Un mouvement global de la société guyanaise est en train de percer le mur des médias. Au cœur de ce mouvement, les salariés et leurs organisations syndicales : l’Union des Travailleurs Guyanais, qui a fédéré 37 organisations, associations et comités locaux, les syndicats de l’enseignement avec la FSU, les syndicats des personnels en grève de la base spatiale de Kourou (les fusées Ariane, dont un lancement a été annulé). Mais pas seulement : avec le salariat organisé, se sont mis en mouvement tous les secteurs de la société, y compris le petit patronat et les agriculteurs, ainsi que les associations 500 Frères et Trop violans, qui se défendent d’être des « milices », qui visent à l’autodéfense des habitants des quartiers pauvres contre délinquants et mafias.

Imaginez un mouvement tel que celui des grèves dans les entreprises agro-alimentaires de Bretagne à l’automne 2013, le plus grand mouvement de grève dans les entreprises privées des années Hollande, mais qui ne se fait pas assimiler, via le terme « Bonnets rouges », à la FNSEA patronale, parce qu’ici, on est en Guyane et pas en France, et que les appareils syndicaux et la « gauche » officielle, de Hollande à Mélenchon, ne sont pas parvenus à faire passer les salariés en lutte pour les suppôts de clientèles locales : au contraire, le salariat en lutte, quelle que soit l’origine des personnels concernés, fédère autour de lui toutes les couches de la société, comme à la Guadeloupe voici quelques années.

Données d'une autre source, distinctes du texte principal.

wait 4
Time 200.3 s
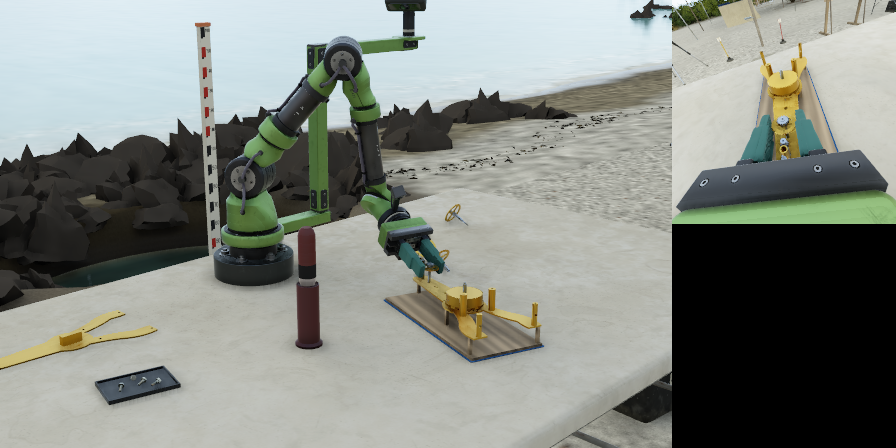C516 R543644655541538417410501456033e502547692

La revendication centrale est l’égalité. Selon un communiqué de la FSU de Guyane, 44% des familles sont sous le seuil de pauvreté et la moitié des jeunes au chômage total. Il faudrait construire 10 collèges et 5 lycées pour scolariser les jeunes qui sont à la rue. Or, les habitants de la Guyane savent que Paris peut investir, puisque Paris a construit le centre spatial de Kourou. Kourou, qui est en grève !

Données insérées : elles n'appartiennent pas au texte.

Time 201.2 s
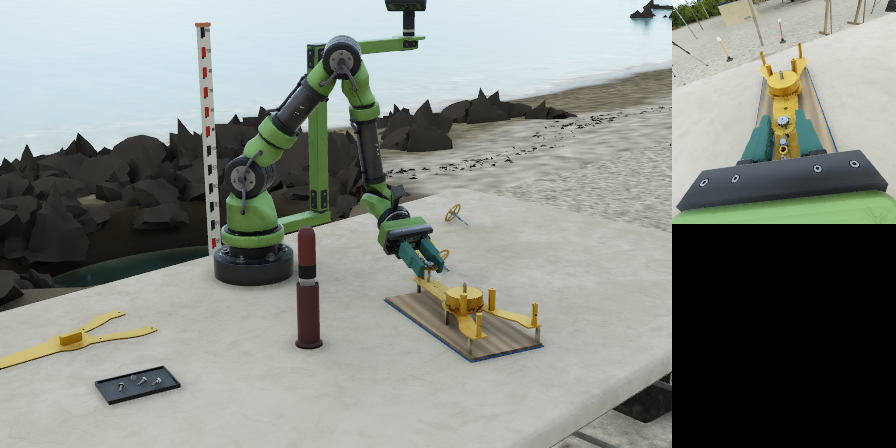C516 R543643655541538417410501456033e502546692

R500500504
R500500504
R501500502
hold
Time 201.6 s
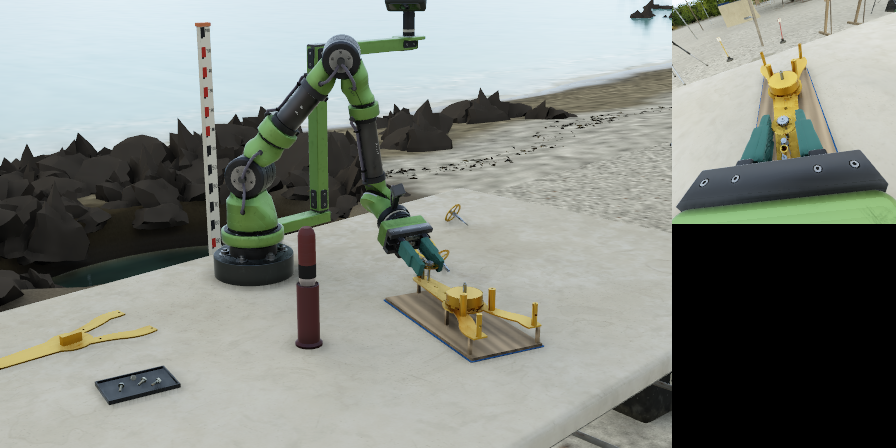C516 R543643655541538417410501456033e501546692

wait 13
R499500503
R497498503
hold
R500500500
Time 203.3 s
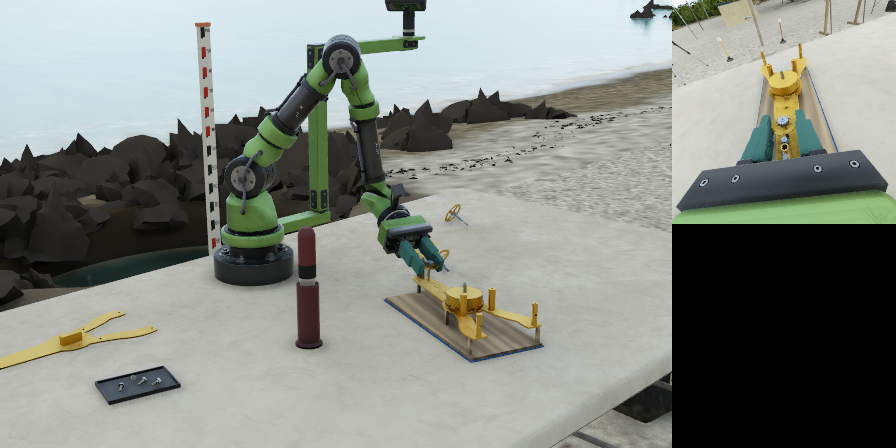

L’exigence légitime de services publics à égalité avec la métropole, exigence commune à tout l’ « outre-mer », ne fait pas de la Guyane la France : elle souligne au contraire que c’est dans la lutte commune avec le monde du travail de France que les peuples des dernières colonies françaises peuvent et vont s’émanciper.

Mme Le Pen déplore les « graves troubles », M. Fillon affirme que lui rétablira « l’autorité de l’État » en Guyane, et M. Macron affirme que les blocages « ne sont pas acceptables ». B. Hamon et J.L. Mélenchon affirment par contre soutenir les revendications exprimées, ce dernier tweetant que «la Guyane, c’est la France ». Pour P. Poutou « le peuple guyanais nous montre la voie de la mobilisation pour prendre en main son propre destin. » Traiter tous les habitants de Guyane comme des citoyens, c’est l’égalité avec la France et c’est aussi l’autodétermination : la démocratie est un tout.

Refusant de recevoir une délégation de hauts fonctionnaires envoyés de France, et exigeant de traiter directement avec les ministres concernés, l’intersyndicale élargie réunie ce samedi a appelé à la grève générale illimitée à compter de lundi.